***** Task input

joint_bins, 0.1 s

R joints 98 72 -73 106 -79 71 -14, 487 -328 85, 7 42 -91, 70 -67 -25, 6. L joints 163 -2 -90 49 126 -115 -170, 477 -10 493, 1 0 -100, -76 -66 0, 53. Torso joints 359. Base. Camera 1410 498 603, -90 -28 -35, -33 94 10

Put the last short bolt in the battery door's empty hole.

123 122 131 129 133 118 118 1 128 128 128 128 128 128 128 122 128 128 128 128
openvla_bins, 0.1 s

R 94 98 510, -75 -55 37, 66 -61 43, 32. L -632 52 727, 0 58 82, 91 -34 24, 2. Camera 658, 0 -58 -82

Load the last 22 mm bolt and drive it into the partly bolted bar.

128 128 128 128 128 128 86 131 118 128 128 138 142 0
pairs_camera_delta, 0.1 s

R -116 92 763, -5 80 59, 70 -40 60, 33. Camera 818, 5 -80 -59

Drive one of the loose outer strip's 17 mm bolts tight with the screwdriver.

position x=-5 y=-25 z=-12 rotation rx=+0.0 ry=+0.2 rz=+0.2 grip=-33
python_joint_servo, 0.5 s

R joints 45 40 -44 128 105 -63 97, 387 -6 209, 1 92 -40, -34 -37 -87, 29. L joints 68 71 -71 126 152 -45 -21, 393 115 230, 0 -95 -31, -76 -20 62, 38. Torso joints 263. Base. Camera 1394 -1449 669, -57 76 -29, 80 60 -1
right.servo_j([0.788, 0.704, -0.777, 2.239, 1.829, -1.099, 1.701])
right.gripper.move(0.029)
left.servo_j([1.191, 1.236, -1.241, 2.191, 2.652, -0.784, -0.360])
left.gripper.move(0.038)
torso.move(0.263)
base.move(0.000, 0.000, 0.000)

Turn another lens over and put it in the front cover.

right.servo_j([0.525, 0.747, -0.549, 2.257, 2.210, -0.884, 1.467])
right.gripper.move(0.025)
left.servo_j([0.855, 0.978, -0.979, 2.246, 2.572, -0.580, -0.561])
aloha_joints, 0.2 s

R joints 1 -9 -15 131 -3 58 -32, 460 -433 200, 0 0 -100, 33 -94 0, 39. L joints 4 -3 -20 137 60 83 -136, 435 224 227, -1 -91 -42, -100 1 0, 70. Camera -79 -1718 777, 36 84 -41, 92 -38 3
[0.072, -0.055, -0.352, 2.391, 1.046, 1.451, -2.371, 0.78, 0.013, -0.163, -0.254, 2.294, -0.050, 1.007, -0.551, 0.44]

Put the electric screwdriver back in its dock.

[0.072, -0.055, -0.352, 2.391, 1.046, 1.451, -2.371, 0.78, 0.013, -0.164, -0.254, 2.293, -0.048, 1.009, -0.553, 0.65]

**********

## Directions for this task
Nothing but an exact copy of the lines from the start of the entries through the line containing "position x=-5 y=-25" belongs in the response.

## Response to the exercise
joint_bins, 0.1 s

R joints 98 72 -73 106 -79 71 -14, 487 -328 85, 7 42 -91, 70 -67 -25, 6. L joints 163 -2 -90 49 126 -115 -170, 477 -10 493, 1 0 -100, -76 -66 0, 53. Torso joints 359. Base. Camera 1410 498 603, -90 -28 -35, -33 94 10

Put the last short bolt in the battery door's empty hole.

123 122 131 129 133 118 118 1 128 128 128 128 128 128 128 122 128 128 128 128
openvla_bins, 0.1 s

R 94 98 510, -75 -55 37, 66 -61 43, 32. L -632 52 727, 0 58 82, 91 -34 24, 2. Camera 658, 0 -58 -82

Load the last 22 mm bolt and drive it into the partly bolted bar.

128 128 128 128 128 128 86 131 118 128 128 138 142 0
pairs_camera_delta, 0.1 s

R -116 92 763, -5 80 59, 70 -40 60, 33. Camera 818, 5 -80 -59

Drive one of the loose outer strip's 17 mm bolts tight with the screwdriver.

position x=-5 y=-25 z=-12 rotation rx=+0.0 ry=+0.2 rz=+0.2 grip=-33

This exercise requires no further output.